Вечерело. Серело. Сливалось с пыльными сумерками. Кони, богатырски стуча, медленно дефилировали мимо черного остова погрома. Силаевский возвращался в гостиницу, в которой он занял нынче утром для себя, для Северова, для своего штаба и для предпологающейся пышности целый этаж.

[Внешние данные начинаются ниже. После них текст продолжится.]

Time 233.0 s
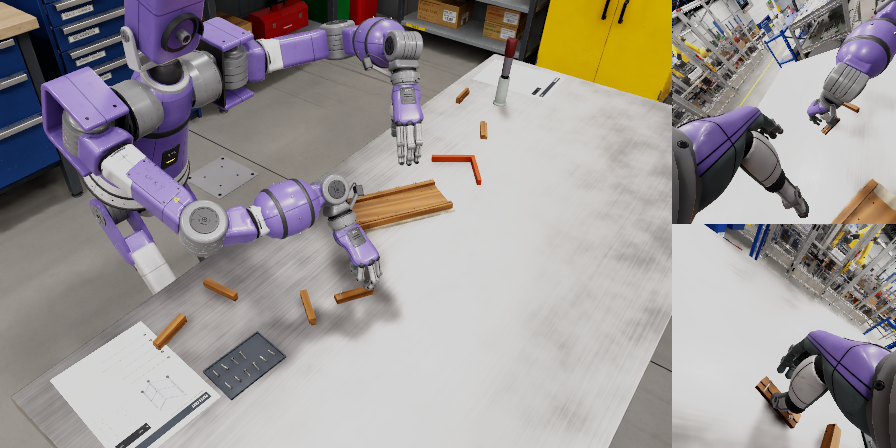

Еще когда сегодня утром Силаевский занимал номера, с ним было человек двенадцать народу, а в гостинице никого не было, кроме швейцара-татарина. Татарин что-то возражал, при чем для его произношения были слишком неповоротливы и грузны русские слова, а его возражения не то что никто не слушал, а просто никто не верил в то, что он может разговаривать. Но теперь Силаевский знает заранее, что гостиница, из которой бежали даже крысы как с тонущего корабля, уже доверху наполнена людьми, ищущими приюта, а администрация, т.-е. рыхлая дама - жена хозяина, ее худая невестка и горбатый родственник, исправляющий обязанности бухгалтера, наверное, попытались занять его, Силаевского, аппартаменты и даже, возможно, оттягали две-три комнаты в конце коридора, остановившись на этом только потому, что плачущий акцент татарина в достаточной мере выражал ужас перед утренними сердитыми постояльцами. Силаевский с горечью думает, что номера, занятые им для своих людей, стоят, наверное, пустыми, а в его личных двух комнатах сидит только вестовой да еще два-три человека из тех, которых он никогда не замечал, но которые неизвестно почему оказались ему преданными.
Все это так и было.
Неудачи идут сериями.
Силаевский возвращается с митинга. Внезапно после боя, после запаха пороха, после незамеченной бессонной ночи, оказалось, что маратовцами командует не он, а этот большой смуглый, с лицом таким грубым, что кажется рябым, матрос Болтов.
Да и какое единоборство могло быть? Победа над мятежниками была ведь не его - Силаевского, а Советской власти, синеблузым воплощением которой и был этот матрос. И вот оказывается, что матрос волен делать все, что угодно. Власть, посаженная на место чьими-то руками, вольна признавать и вольна не признавать эти руки. И когда Силаевский, после информационного доклада Болтова маратовцам о сегоднешнем выступлении Северова, о его аресте, как контр-революционера и скрытого потатчика мятежникам, пытался защищать Северова, то сам же понял, что в глазах окружающих он, Силаевский, такой же, и он не понимает теперь, почему матрос Болтов его беспрепятственно не арестовал за сочувствие к контр-революционеру.